Sometimes I think that my last entry was just a bunch of hogwash. I feel strong some moments and equally weak during others. Reading charles buwkoski has made writing about finding inner-strength seem like silly drivel. Actually, every time I write in this blog, I feel ridiculous because I'm well aware that my thoughts aren't that interesting (unless you're my parents), but I continue to do so in hopes that it serves some personal purpose.

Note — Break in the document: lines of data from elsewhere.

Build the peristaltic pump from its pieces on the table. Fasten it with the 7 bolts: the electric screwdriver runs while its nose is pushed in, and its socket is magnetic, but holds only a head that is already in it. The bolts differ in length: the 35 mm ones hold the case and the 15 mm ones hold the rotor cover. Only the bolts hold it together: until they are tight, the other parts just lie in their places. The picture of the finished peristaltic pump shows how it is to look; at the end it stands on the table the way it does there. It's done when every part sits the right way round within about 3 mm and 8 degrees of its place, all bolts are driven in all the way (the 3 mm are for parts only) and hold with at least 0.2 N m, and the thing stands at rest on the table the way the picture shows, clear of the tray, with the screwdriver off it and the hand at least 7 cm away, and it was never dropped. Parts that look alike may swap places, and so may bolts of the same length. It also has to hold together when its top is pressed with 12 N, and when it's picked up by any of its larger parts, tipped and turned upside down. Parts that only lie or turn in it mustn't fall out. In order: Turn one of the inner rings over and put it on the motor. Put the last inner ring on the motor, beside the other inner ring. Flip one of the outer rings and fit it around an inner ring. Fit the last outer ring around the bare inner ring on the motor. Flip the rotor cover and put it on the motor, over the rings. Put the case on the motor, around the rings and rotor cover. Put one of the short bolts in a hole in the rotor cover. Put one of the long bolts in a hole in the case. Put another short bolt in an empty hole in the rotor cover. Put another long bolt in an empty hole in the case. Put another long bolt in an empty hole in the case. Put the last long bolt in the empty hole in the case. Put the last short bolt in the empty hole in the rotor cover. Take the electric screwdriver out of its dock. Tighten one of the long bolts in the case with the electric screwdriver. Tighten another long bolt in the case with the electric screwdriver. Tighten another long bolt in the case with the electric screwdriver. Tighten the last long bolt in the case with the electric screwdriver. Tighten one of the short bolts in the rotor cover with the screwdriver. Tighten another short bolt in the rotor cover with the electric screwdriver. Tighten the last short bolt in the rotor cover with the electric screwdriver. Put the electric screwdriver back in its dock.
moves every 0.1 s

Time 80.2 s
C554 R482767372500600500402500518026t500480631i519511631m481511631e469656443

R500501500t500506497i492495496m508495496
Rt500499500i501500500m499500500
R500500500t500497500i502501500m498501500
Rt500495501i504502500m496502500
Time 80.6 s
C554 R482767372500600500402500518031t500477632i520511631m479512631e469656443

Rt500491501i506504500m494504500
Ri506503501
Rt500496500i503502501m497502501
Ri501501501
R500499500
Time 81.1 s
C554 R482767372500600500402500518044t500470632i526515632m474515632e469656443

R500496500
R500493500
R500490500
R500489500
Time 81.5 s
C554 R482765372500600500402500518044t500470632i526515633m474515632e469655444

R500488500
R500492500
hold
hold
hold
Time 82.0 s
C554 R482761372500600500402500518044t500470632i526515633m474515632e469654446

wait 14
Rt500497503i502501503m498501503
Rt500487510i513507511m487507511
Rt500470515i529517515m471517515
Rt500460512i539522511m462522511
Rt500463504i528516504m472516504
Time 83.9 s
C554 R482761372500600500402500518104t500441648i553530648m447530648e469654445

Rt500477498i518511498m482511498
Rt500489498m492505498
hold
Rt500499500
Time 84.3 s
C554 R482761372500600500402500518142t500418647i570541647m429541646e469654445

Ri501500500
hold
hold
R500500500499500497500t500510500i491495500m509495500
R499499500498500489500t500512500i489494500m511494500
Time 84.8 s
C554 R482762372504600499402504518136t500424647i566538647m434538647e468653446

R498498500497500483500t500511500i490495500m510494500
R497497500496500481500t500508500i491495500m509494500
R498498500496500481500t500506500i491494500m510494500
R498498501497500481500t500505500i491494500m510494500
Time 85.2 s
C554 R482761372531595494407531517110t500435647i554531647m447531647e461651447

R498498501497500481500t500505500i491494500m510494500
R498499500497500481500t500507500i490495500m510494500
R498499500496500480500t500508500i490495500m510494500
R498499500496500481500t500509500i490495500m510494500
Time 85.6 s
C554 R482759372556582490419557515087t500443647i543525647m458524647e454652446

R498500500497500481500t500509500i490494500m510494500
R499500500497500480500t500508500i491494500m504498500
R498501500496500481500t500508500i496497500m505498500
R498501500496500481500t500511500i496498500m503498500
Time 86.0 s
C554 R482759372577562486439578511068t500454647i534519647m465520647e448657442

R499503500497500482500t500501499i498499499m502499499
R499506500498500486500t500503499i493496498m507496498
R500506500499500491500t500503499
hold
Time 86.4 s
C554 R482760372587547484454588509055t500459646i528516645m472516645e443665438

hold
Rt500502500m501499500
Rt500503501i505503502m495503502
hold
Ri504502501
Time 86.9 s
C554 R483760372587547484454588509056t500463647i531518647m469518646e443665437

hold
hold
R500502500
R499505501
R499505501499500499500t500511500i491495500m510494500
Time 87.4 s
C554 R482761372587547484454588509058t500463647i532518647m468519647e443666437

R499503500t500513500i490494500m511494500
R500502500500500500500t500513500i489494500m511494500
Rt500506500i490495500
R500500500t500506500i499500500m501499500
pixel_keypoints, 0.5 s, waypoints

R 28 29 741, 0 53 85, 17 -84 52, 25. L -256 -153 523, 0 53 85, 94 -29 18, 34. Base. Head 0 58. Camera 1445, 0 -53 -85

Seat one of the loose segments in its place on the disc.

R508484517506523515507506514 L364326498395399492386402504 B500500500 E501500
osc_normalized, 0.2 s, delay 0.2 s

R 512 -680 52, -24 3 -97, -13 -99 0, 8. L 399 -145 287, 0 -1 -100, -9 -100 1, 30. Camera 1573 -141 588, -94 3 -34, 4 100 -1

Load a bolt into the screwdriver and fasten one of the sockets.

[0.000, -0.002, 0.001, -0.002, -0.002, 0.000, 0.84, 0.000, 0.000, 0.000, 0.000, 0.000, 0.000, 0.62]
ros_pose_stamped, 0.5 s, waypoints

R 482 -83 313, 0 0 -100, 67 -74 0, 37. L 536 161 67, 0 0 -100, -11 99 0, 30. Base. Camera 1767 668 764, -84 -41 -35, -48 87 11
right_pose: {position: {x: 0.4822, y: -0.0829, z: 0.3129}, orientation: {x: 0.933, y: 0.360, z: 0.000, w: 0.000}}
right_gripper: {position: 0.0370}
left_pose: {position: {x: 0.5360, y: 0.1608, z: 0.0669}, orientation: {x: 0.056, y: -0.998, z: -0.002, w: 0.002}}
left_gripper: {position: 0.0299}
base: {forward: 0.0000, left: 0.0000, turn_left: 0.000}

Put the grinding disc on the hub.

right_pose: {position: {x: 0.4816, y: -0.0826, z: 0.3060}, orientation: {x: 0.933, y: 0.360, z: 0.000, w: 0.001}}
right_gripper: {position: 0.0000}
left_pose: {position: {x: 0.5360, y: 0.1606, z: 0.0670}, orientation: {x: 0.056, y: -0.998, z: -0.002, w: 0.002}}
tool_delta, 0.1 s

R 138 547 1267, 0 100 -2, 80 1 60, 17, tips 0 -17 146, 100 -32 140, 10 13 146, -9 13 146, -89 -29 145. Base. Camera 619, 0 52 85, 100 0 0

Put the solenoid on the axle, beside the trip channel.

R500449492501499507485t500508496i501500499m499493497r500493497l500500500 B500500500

Ever since I got to Chile, I have been trying to figure out what motivated people to come here. Three girls that are extending their stays have found Chilean boyfriends. Two girls left the program early, and had boys waiting for them back home. It could be a coincidence, but I am inclined to think not. Romance and love are powerful motivators, even if no one likes to admit it. Another person I met realized that he was ready to return to the US to finish his bachelor’s degree. Some were looking for an easy way to postpone the bleak career search back in the US and just wanted a sabbatical year. Some were running from things and just needed an escape. Some wanted a cultural experience that involved Spanish and needed adventure to satiate their wanderlust. Some wanted a combination.
As for my motivations, I am not sure what I was searching for. All I know is that I wasn’t looking for love. And I wasn’t coming here to figure out if I liked teaching; I already knew that I did. To my own surprise, I’ve recently realized that I might actually be ready to go home (future travel adventures not out of the question), and I'm certain that I'll miss a lot of things here . So perhaps, just perhaps I have found something. Not inner strength but something more elusive, though I might be mistaken.